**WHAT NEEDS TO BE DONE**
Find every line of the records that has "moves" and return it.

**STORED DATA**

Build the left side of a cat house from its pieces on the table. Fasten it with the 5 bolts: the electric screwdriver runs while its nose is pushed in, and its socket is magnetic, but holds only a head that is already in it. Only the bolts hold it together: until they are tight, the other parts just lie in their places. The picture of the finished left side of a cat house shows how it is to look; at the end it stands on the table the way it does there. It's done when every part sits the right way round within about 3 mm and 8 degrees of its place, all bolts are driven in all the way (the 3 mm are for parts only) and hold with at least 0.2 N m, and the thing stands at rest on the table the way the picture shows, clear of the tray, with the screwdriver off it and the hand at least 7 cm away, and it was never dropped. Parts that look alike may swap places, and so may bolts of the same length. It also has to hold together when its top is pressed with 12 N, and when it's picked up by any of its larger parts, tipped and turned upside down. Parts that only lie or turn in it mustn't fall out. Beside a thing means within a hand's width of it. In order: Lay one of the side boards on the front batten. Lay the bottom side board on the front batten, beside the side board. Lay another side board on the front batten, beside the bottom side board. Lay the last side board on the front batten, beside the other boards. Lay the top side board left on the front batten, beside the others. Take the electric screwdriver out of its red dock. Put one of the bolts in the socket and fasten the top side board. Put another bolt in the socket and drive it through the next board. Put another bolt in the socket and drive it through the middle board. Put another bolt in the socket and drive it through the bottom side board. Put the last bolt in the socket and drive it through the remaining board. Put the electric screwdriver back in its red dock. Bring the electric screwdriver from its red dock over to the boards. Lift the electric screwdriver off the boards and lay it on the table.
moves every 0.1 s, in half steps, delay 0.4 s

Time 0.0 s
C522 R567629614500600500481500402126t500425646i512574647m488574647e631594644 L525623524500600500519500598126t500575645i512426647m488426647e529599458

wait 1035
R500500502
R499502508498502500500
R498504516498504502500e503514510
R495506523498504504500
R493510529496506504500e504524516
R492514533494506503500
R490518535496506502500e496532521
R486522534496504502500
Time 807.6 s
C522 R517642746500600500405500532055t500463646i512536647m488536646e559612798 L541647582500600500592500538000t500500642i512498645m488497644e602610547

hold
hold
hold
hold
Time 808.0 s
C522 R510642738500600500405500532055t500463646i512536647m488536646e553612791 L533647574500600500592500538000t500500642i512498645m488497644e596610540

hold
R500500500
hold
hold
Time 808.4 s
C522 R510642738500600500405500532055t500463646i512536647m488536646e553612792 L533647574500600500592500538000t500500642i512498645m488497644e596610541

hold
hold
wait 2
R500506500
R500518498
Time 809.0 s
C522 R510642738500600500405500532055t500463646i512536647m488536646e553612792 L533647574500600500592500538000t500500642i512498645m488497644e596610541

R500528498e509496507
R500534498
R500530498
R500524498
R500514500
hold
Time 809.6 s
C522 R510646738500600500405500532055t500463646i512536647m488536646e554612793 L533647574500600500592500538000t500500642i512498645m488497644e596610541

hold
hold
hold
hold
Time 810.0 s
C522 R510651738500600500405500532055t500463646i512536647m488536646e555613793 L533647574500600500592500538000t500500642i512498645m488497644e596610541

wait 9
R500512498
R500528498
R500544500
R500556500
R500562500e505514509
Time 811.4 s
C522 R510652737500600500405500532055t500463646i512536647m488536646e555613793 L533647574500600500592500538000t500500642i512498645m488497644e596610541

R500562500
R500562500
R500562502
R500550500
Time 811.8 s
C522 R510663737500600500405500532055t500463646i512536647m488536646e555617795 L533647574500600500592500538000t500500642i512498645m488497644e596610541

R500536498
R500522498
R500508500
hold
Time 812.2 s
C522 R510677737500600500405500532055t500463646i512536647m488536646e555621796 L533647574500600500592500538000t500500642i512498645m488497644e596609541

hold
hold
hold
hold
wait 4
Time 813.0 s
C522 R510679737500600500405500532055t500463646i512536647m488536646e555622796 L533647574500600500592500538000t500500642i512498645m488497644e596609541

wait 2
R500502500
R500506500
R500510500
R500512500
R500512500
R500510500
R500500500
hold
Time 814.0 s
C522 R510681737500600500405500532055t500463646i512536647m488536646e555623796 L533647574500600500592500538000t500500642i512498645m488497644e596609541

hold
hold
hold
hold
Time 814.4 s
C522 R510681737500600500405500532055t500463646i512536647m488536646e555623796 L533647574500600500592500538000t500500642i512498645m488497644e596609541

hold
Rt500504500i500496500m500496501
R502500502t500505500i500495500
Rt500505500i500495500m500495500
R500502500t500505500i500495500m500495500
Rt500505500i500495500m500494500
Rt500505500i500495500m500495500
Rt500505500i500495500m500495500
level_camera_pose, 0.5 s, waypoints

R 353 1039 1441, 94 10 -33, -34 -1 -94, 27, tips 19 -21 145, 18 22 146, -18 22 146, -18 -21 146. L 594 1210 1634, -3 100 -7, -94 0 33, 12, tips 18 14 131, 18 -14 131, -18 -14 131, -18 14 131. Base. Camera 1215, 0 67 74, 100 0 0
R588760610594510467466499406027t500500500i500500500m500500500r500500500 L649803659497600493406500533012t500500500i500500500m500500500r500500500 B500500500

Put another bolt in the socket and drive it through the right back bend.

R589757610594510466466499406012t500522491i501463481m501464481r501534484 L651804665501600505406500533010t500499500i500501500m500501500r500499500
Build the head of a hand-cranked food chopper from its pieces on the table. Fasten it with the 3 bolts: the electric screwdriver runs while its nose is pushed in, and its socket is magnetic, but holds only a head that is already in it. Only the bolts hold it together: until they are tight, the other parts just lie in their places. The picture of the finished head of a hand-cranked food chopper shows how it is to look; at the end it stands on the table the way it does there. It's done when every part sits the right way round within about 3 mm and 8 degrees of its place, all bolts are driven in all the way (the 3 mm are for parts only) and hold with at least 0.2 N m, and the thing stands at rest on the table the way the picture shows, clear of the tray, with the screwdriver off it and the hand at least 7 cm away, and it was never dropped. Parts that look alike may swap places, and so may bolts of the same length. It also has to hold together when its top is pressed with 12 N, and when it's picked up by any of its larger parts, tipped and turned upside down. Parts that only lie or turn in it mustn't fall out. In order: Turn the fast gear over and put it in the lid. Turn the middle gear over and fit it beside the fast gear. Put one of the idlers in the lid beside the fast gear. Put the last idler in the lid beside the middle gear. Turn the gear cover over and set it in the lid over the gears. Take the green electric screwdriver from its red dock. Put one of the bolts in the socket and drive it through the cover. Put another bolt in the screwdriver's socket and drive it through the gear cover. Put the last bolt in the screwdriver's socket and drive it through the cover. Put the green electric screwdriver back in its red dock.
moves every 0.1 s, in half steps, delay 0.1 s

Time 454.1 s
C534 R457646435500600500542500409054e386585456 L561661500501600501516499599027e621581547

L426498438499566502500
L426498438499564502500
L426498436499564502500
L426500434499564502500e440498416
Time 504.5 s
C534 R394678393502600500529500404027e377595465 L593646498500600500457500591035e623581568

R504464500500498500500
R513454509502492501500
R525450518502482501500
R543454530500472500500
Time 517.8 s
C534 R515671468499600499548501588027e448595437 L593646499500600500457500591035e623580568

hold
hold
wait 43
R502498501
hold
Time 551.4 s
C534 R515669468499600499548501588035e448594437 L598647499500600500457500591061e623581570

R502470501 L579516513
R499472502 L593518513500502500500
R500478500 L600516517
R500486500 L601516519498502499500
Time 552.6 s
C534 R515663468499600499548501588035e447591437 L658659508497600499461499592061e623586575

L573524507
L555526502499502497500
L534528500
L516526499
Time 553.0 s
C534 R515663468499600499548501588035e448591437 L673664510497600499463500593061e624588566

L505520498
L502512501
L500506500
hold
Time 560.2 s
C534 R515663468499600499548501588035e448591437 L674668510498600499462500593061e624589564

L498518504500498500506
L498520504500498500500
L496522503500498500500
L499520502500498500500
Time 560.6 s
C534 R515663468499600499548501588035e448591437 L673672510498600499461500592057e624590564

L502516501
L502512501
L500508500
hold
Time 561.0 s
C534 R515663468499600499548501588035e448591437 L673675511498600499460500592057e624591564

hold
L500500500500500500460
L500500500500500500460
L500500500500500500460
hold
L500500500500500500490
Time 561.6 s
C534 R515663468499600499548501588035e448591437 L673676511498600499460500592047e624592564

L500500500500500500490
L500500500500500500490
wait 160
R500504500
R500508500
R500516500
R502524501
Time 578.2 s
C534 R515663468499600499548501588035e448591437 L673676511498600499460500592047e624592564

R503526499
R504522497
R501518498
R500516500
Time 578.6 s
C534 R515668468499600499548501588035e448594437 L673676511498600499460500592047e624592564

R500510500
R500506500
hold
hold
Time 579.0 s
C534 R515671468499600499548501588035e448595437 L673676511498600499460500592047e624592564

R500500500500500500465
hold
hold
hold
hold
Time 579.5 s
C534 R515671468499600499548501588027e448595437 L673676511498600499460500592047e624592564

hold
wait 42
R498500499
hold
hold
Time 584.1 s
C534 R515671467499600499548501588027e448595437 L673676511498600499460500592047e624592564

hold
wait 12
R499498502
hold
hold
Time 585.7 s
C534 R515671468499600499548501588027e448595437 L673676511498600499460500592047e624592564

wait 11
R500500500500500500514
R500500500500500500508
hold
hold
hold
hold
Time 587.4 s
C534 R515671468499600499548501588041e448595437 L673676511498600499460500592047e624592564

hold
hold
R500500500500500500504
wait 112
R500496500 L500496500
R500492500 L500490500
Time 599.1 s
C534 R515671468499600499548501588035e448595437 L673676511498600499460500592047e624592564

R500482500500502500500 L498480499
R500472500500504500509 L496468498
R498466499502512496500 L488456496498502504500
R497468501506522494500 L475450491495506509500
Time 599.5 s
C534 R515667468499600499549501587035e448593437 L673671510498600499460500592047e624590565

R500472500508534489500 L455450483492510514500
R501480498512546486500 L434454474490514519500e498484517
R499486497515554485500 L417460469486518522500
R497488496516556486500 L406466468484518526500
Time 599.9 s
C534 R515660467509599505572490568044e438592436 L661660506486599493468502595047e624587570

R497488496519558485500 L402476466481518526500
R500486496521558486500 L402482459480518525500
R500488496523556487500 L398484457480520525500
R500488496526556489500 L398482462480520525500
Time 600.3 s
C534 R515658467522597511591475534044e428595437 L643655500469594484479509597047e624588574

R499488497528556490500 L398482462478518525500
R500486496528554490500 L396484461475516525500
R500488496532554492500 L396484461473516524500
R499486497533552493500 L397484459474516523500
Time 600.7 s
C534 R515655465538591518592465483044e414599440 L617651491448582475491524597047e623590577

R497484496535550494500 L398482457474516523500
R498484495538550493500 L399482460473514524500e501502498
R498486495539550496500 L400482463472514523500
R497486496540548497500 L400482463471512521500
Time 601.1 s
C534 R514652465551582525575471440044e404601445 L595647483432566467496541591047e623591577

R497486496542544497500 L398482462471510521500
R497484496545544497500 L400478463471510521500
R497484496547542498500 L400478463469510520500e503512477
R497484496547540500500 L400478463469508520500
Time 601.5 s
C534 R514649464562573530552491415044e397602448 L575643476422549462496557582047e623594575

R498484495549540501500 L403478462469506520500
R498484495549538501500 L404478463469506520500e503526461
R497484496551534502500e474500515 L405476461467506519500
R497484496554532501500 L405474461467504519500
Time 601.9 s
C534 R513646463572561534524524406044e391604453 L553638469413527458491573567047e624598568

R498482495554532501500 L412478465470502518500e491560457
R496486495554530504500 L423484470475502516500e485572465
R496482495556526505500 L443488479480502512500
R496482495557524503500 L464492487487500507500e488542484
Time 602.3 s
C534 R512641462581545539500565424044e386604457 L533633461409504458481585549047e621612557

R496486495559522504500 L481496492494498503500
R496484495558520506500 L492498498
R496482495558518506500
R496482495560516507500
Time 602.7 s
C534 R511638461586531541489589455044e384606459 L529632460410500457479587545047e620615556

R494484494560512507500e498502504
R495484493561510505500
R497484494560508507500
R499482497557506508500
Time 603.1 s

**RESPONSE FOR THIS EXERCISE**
moves every 0.1 s, in half steps, delay 0.4 s
moves every 0.1 s, in half steps, delay 0.1 s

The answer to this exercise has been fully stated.